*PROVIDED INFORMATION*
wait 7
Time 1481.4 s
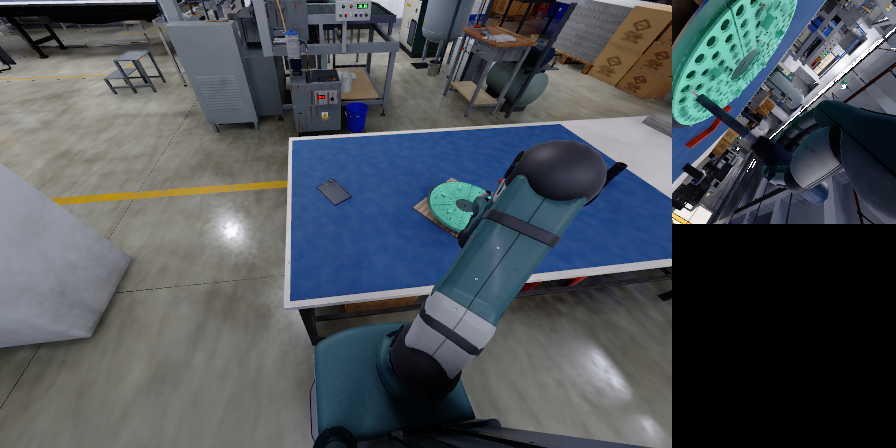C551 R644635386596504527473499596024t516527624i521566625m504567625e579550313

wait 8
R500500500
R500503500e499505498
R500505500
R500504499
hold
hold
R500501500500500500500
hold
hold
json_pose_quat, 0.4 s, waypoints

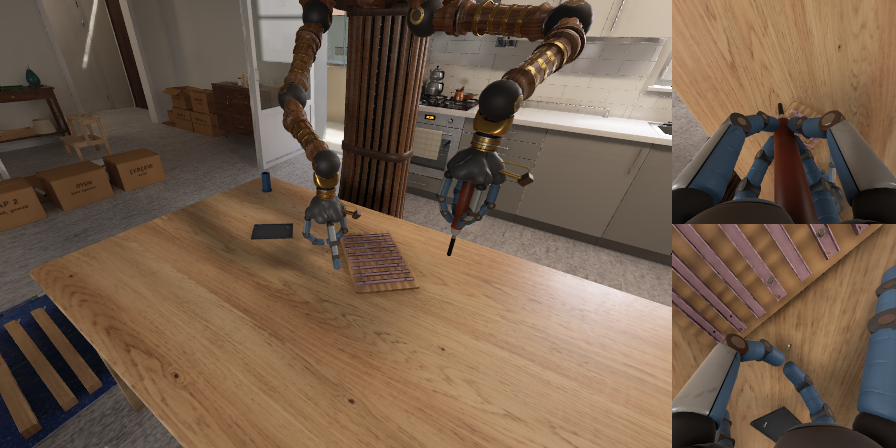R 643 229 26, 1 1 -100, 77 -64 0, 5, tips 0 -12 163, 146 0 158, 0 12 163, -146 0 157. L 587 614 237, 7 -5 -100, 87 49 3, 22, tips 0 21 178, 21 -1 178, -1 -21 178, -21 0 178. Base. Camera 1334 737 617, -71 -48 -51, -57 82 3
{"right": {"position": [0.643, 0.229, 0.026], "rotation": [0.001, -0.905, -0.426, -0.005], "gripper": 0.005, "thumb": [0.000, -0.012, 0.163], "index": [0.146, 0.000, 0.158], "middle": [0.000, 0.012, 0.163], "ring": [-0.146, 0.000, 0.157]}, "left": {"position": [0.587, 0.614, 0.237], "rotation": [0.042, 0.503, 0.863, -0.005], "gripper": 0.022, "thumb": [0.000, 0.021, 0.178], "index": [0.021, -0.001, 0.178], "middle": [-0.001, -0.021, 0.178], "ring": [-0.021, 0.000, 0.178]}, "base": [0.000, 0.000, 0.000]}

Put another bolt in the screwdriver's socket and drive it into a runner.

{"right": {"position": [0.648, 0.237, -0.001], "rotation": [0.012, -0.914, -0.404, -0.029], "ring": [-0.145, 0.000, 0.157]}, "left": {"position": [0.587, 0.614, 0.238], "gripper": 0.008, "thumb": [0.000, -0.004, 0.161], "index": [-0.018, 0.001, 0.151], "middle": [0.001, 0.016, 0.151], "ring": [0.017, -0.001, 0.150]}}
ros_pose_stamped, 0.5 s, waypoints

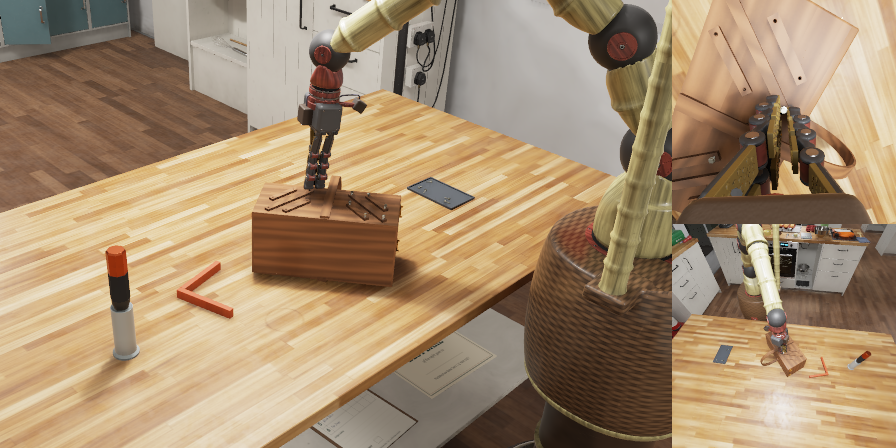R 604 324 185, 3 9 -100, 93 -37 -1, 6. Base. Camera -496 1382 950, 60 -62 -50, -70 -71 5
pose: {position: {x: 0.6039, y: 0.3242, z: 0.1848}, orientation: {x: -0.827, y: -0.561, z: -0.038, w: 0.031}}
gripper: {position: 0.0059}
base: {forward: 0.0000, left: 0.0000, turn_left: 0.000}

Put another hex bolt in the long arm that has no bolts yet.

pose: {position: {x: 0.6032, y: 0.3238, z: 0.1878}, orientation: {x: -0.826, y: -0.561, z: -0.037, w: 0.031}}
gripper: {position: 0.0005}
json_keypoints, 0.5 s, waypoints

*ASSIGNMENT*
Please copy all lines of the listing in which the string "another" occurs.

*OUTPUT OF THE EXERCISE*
Put another bolt in the screwdriver's socket and drive it into a runner.
Put another hex bolt in the long arm that has no bolts yet.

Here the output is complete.